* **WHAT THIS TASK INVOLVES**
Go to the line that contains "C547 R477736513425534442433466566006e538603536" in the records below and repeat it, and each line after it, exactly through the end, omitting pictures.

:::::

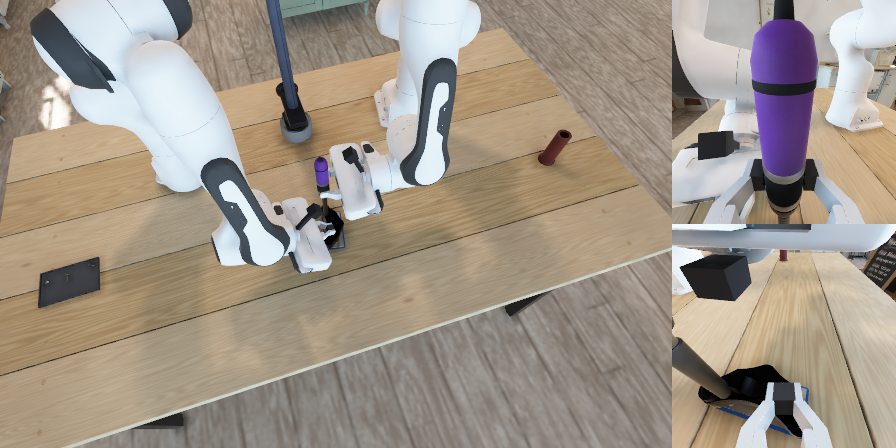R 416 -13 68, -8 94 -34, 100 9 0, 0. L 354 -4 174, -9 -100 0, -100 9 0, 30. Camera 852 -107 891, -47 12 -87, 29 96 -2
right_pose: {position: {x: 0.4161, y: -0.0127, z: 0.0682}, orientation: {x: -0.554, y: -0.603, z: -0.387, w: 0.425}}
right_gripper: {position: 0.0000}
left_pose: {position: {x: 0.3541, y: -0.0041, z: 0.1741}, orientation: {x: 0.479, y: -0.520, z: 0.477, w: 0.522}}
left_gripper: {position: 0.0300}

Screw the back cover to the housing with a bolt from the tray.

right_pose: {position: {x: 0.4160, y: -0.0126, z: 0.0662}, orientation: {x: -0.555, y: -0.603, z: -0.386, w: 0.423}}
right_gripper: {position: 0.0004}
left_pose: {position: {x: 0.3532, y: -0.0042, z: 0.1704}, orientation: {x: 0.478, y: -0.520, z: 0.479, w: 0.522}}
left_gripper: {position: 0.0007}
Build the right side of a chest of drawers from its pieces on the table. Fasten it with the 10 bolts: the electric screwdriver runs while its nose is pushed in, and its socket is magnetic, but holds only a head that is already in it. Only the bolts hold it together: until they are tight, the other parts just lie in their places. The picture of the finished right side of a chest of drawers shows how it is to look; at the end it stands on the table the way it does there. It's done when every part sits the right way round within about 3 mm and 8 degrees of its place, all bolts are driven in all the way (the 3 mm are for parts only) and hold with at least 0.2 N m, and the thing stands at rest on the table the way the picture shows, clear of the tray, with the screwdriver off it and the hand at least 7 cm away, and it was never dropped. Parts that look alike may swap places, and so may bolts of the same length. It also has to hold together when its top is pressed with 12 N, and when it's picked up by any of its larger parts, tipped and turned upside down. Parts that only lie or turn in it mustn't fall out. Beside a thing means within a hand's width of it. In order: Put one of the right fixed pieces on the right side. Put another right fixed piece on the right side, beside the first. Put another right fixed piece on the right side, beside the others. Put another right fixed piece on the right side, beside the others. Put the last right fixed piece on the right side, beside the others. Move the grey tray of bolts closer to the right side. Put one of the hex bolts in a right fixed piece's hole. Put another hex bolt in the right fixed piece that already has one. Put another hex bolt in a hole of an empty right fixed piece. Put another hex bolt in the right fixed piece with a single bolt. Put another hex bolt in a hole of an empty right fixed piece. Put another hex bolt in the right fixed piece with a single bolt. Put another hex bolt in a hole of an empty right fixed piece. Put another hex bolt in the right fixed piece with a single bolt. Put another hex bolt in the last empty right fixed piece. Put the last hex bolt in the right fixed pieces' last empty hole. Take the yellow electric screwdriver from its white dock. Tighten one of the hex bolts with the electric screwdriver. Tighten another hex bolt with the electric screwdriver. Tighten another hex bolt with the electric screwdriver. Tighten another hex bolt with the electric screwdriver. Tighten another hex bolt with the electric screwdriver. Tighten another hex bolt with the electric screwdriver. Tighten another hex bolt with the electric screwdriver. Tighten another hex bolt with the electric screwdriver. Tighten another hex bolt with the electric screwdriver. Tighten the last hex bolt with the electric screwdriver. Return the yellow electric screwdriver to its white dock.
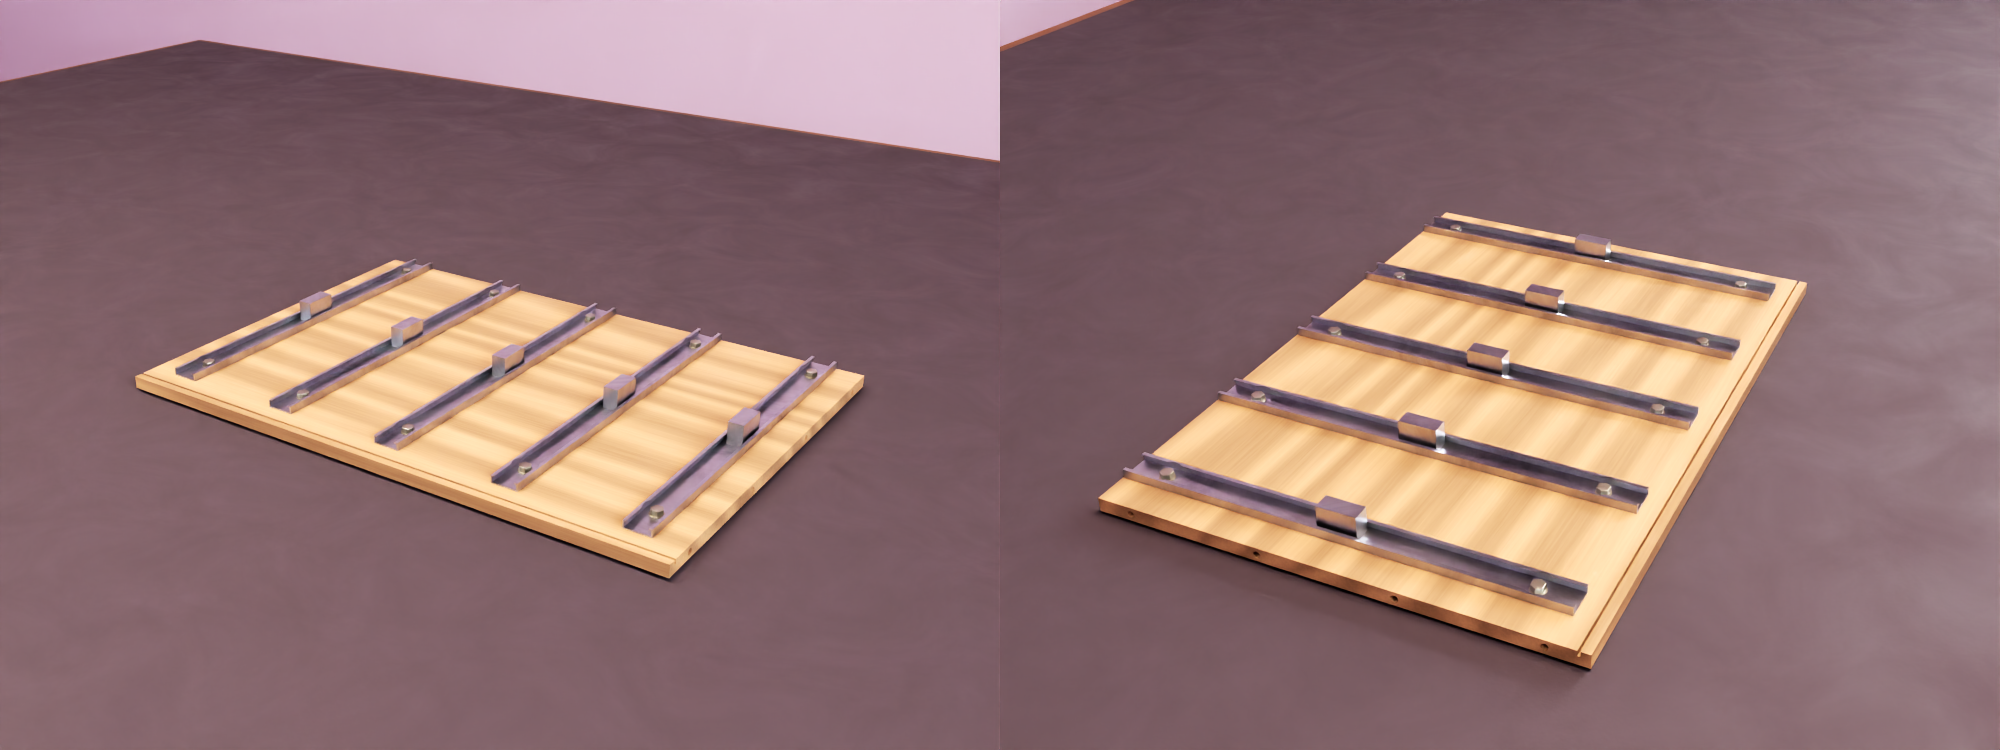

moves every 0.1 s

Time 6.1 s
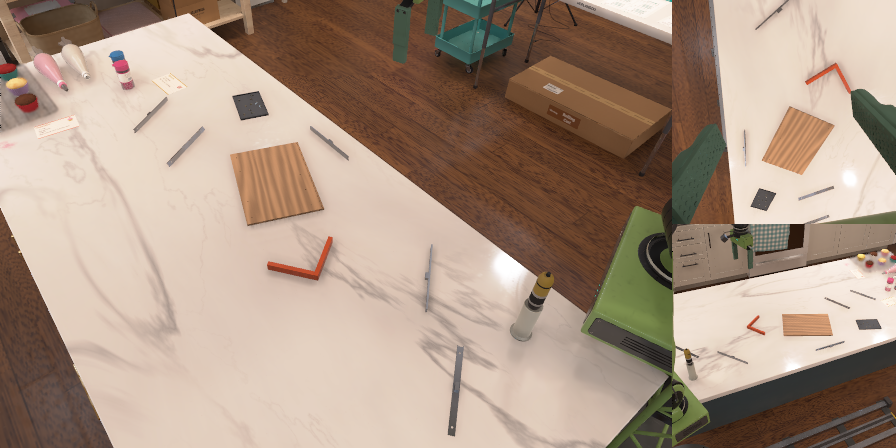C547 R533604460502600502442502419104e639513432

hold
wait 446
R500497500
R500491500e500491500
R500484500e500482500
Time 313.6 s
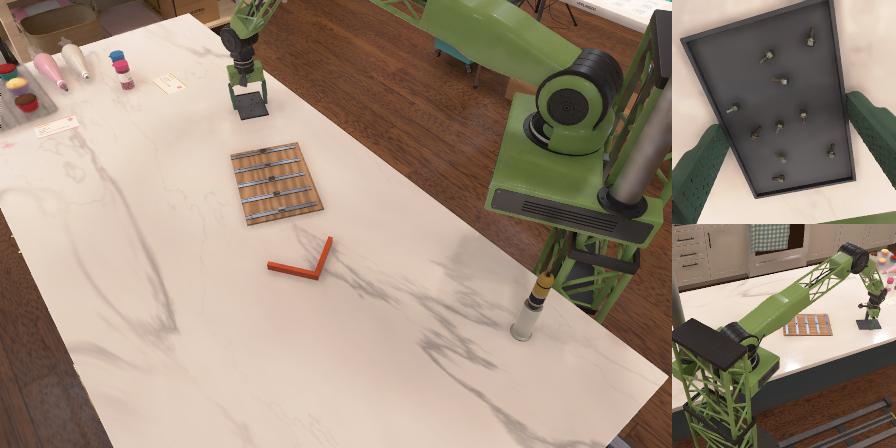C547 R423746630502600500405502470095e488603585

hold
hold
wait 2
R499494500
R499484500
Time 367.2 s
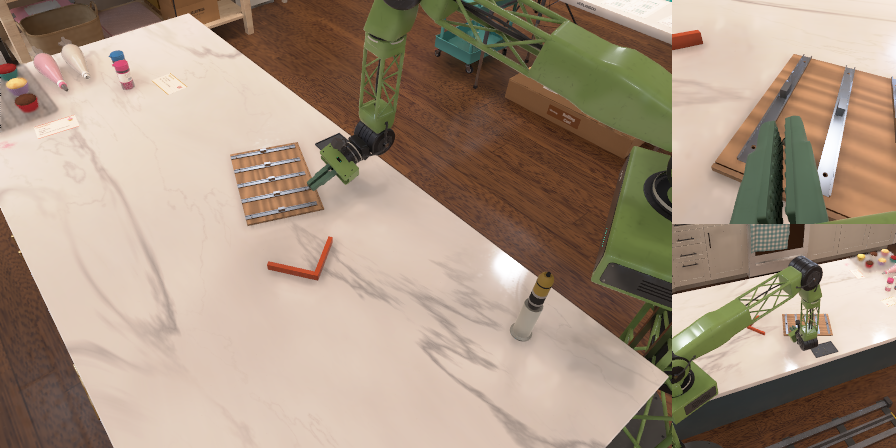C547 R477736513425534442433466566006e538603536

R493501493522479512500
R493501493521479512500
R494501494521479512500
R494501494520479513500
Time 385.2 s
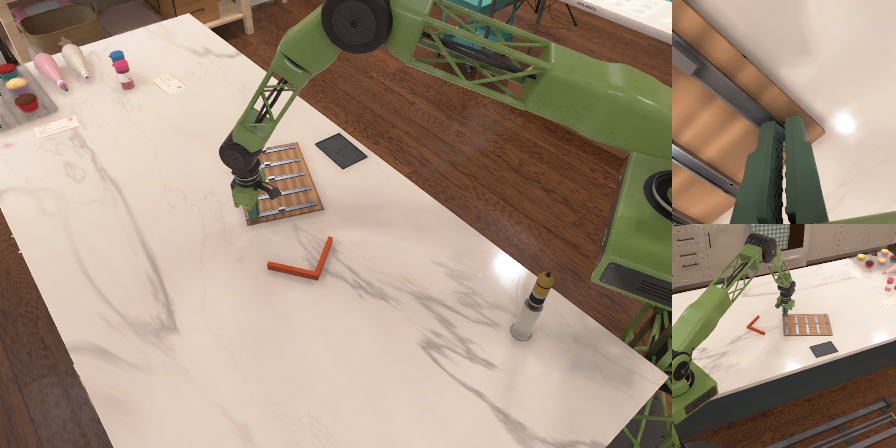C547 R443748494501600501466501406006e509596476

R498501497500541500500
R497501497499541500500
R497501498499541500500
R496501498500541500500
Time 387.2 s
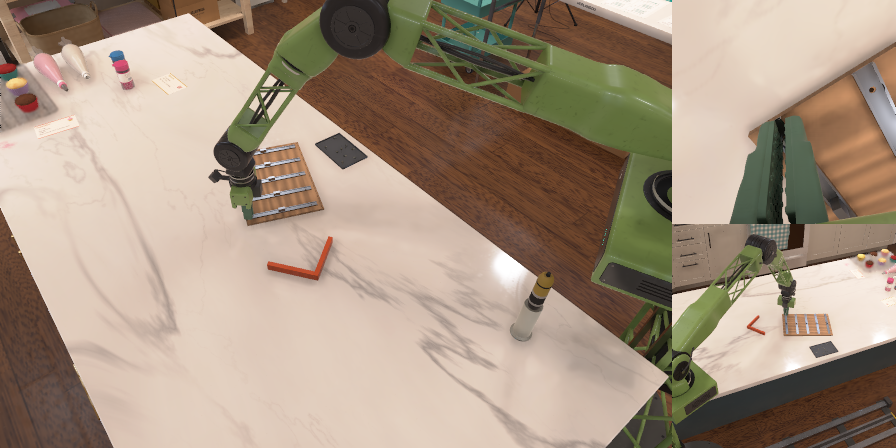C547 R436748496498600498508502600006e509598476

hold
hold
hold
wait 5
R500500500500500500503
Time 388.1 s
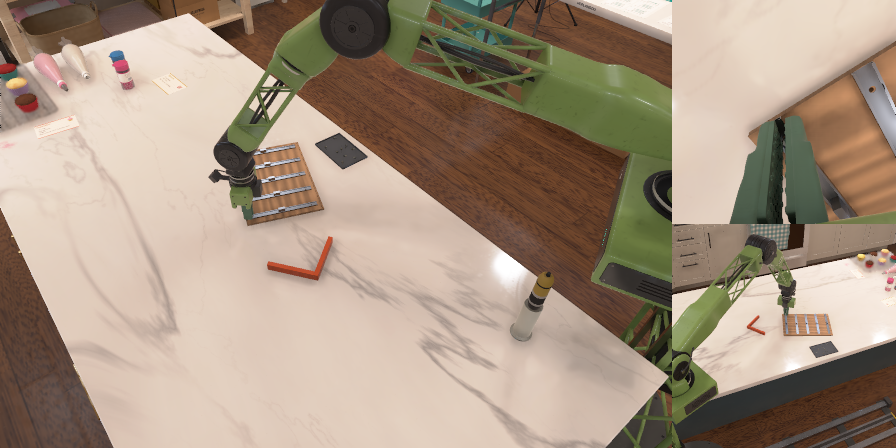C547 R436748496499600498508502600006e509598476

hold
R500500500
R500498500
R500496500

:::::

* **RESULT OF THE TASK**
C547 R477736513425534442433466566006e538603536

R493501493522479512500
R493501493521479512500
R494501494521479512500
R494501494520479513500
Time 385.2 s
C547 R443748494501600501466501406006e509596476

R498501497500541500500
R497501497499541500500
R497501498499541500500
R496501498500541500500
Time 387.2 s
C547 R436748496498600498508502600006e509598476

hold
hold
hold
wait 5
R500500500500500500503
Time 388.1 s
C547 R436748496499600498508502600006e509598476

hold
R500500500
R500498500
R500496500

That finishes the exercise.